Tatiana Voronova

Personal information
- Full name: Tatiana Vasilyevna Voronova
- Born: December 24, 1955 (age 70) Arkhangelsk Oblast, Russian Soviet Federative Socialist Republic

Chess career
- Country: Latvia
- Title: Woman International Master (1993)
- FIDE rating: 2164 (January 2019)
- Peak rating: 2287 (January 2001)

= Tatiana Voronova =

Latvian chess player (born 1955)

Tatiana Vasilyevna Voronova (Татьяна Васильевна Воронова, Tatjana Voronova; born December 24, 1955, in Arkhangelsk Oblast, Russian Soviet Federative Socialist Republic) is a Soviet/Latvian chess player who holds the FiDE title of Woman International Master (1993). She won the Latvian Chess Championship for women in 1980, 1985, 1986, and 1987.

==Chess career==
Tatiana Voronova started to play chess at the age of 14 but progressed rapidly. In 1978 she won a bronze medal in the Women's Soviet Chess Championship in Nikolayev. In 1980 played for Latvian team "Daugava" in Soviet Team Chess Cup First league in Rostov-on-Don she shown the best women board results - 4,5 from 5. During the period from 1980 to 2006 Tatiana Voronova participated in Latvian women's chess championships. She won this tournament four times: in 1980, 1985, 1986 and 1987. In 1982, 1998, 1999, 2000 and 2003 she obtained a second place, and she came in third place six times: in 1993, 1994, 1996, 1997, 2001 and 2006.
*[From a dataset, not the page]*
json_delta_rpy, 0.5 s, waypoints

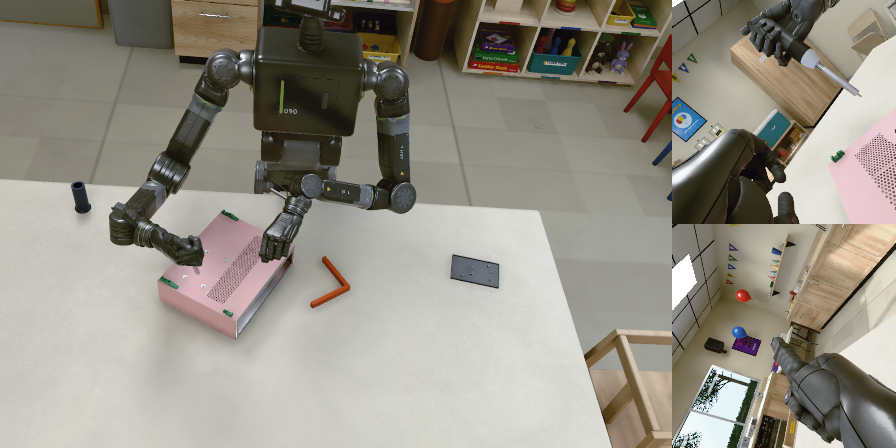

Tatiana Voronova played for Latvia in Soviet Team chess championships:
- In 1979, at first women board in the 14th Soviet Team Chess Championship in Moscow (+2 −2 =4);
- In 1981, at first women board in the 15th Soviet Team Chess Championship in Moscow (+2 −4 =3);

Tatiana Voronova played for Latvia in Chess Olympiads:
- In 1994, at first reserve board in the 31st Chess Olympiad in Moscow (+5 −0 =4);
- In 1996, at first reserve board in the 32nd Chess Olympiad in Yerevan (+4 −1 =5);
- In 1998, at second board in the 33rd Chess Olympiad in Elista (+3 −2 =6);
- In 2000, at second board in the 34th Chess Olympiad in Istanbul (+5 −3 =4).

Tatiana Voronova played for Latvia in European Team Chess Championship (women):
- In 1997, at reserve board in 2nd European Team Chess Championship (women) in Pula (+4 −1 =2);
- In 2001, at second board in 4th European Team Chess Championship (women) in León (+1 −2 =2).

In 1978 Tatjana Voronova has graduated from the Russian Institute of Physical Culture and works as a trainer.